IT経営コーディネート 企業活性化にITCの妙手

<「IT経営」コーディネート 企業活性化にITCの妙手>76.「IT経営力大賞」シリーズ ラブリークイーン(下)

2009/01/12 16:40

週刊BCN 2009年01月12日vol.1267掲載

IT活用で利益率の改善進める

 ラブリークイーンは、高価なPDAの代わりに、汎用的で安価な携帯電話を活用したシステム「ハッピーフォーカス」を全国約700店舗すべてに導入することで、顧客ニーズへの迅速な対応と店頭在庫の大幅圧縮に道筋をつけた。店舗の形態上、店舗ごとに個別のPOSレジを設置できないケースが多い。携帯電話はこの課題を解決する最適なツールとして機能している。店頭在庫の圧縮は利益率の向上のため欠かせない。ここ数年の経常利益率は3%を行ったり来たりと、収益力の向上が課題である同社にとって、在庫状況がほぼリアルタイムで把握できるようになったことは大きな強みになる。

 店舗は、百貨店やGMSにテナントとして店を出す方式と、百貨店などに商品を卸して、販売を委託する方式の大きく2形態がある。委託販売は、百貨店に商品を卸した段階で売り上げが立つものの、百貨店のPOSレジを使うため、販売状況は逆に分かりにくい。委託販売したあとも、もし売れ残れば返品され、在庫処分の費用がかさむ。ハッピーフォーカスの仕組みを導入し、FA(ファッションアドバイザー=販売員)が販売時点の情報を本社に送るようになった2006年3月以降は、在庫状況をほぼリアルタイムで把握。経営の透明性を大幅に高めた。

 小川貴義ITCのアドバイスのもと、今、進めているのは本社の販売・在庫管理システムなどバックエンドシステムの整備だ。実は、ラブリークイーンの基幹業務システムはかつて幾度も整備の機会を逃してきた。過去に2億円余りの予算を組んでレガシーシステムをオープン化する再構築を大手SIerに依頼したことがある。丁寧に要件定義をしてくれたまではよかったが、各部門の要求をあまりに聞きすぎたためにシステムが肥大化。見積もり予算が5~6億円に膨れあがり頓挫してしまった。システム担当の井上真典常務は、「限られたIT予算しかない中小企業にとって、コストは重要な要素」と話す。
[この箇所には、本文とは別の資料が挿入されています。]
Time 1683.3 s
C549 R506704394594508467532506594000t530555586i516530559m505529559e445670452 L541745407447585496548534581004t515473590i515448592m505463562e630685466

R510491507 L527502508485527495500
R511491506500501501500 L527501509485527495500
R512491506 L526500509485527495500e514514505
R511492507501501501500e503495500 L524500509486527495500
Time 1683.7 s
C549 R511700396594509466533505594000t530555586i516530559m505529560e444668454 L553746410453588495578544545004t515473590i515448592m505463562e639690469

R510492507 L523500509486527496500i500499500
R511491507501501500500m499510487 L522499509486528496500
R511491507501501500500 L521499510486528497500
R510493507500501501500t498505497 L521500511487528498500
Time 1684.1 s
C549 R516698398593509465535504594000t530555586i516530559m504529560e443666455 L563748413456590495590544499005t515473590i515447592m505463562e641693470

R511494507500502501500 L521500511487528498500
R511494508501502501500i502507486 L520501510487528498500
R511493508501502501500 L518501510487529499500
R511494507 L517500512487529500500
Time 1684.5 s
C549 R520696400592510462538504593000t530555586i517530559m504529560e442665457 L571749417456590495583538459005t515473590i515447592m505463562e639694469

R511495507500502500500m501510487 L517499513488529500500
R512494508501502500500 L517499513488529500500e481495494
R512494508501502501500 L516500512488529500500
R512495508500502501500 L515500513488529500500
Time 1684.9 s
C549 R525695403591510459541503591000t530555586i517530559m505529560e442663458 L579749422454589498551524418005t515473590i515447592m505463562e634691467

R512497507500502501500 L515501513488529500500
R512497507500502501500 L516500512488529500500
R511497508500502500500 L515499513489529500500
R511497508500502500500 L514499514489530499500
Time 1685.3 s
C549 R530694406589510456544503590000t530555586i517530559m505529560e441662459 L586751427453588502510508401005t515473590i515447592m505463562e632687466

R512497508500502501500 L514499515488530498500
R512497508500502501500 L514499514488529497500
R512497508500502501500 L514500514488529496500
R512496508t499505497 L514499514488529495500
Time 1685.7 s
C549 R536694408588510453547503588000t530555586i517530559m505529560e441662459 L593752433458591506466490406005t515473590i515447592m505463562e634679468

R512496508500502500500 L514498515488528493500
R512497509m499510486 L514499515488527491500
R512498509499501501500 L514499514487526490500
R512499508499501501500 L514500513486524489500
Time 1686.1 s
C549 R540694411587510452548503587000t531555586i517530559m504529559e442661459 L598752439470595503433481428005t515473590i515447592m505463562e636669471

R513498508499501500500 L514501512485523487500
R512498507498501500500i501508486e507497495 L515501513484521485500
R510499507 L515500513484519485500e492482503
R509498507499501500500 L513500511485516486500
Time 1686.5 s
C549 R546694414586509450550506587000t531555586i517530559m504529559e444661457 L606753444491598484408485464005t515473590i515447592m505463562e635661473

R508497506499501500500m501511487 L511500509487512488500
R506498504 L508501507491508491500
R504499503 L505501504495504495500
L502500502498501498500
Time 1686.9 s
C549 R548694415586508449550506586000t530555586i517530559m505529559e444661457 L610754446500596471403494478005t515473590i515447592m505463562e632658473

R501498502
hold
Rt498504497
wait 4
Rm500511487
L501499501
 今回の基幹業務システムの刷新では、レガシーシステムを残しつつ、会計・給与などを部分的に切り出した。会計はICSパートナーズ、給与はオービックビジネスコンサルタント(OBC)など割安なパッケージソフトに置き換えた。店舗から集まる情報は、ウイングアークテクノロジーズのビジネスインテリジェンス(BI)ツール「Dr.Sum(ドクターサム)」で分析できるようにした。受発注や在庫管理は既存システムに残しつつ、「パッケージを使える部分は積極的に活用」(小川ITC)。フロントエンドとバックエンドの両方の改善を進展させる。ラブリークイーンではITシステムの活用により、向こう3年で在庫を昨年度(2008年5月期)比で3割削減。経常利益率を5~7%に高めることを目標に据える。